The general tone of recent remarks has been a desire to avoid overreacting or moving pre-emptively, with the likes of Breeden, Taylor and Bailey pushing back on pricing to varying degrees. Most explicitly, Governor Bailey has outlined on several occasions that markets have gotten ahead of themselves, a view unsurprisingly endorsed by Taylor. Interestingly, Taylor noted that the labour market reaction to the conflict/shock will be key to the BoE; see above for a summary of data. On the labour market, Mann has recently outlined a concern that the price shock could appear in wage expectations.

Unusually for the BoE, there was an FT source report which outlined that the MPC is divided about how to address energy-induced inflation and divisions are likely to return in April over how aggressive the response needs to be.

FORECASTS: Unsurprisingly, the forecasts will point to elevated inflation and lower growth in the nearterm. Given precedent, and the example set by peers, the BoE may also elect to provide alternative scenarios for the economy given the significant uncertainty currently present. A point which may also see the BoE, likely via Governor Bailey, downplay the significance of the new central projection.

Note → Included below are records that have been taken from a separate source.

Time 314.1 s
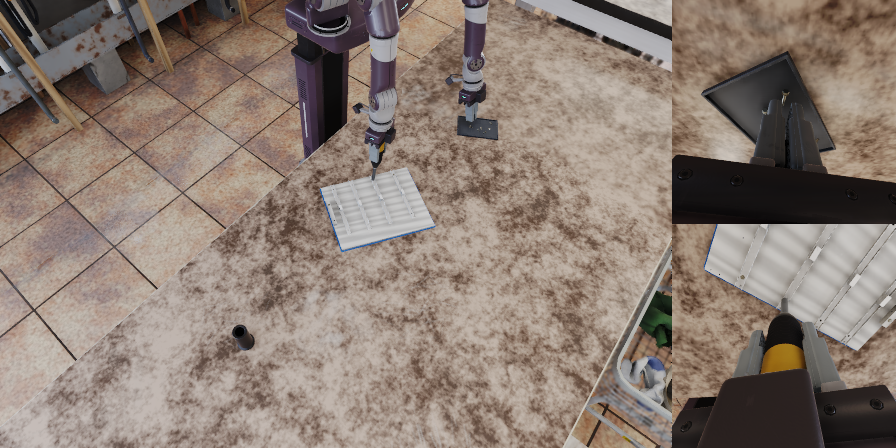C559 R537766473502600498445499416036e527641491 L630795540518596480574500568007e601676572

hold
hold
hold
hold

The February forecasts had CPI peaking in Q1-2026 at 3.0%, moderating to 1.7% in Q1-2027 before returning back to the 2.0% target in Q1-2029. For growth, this troughed at 0.8% in Q1-2026 before rebounding to 1.9% in Q1-2028. Data thus far makes these forecasts stale, and while the new projections will be of note, the ongoing shock and fluid energy environment diminishes the pertinence of the projections somewhat.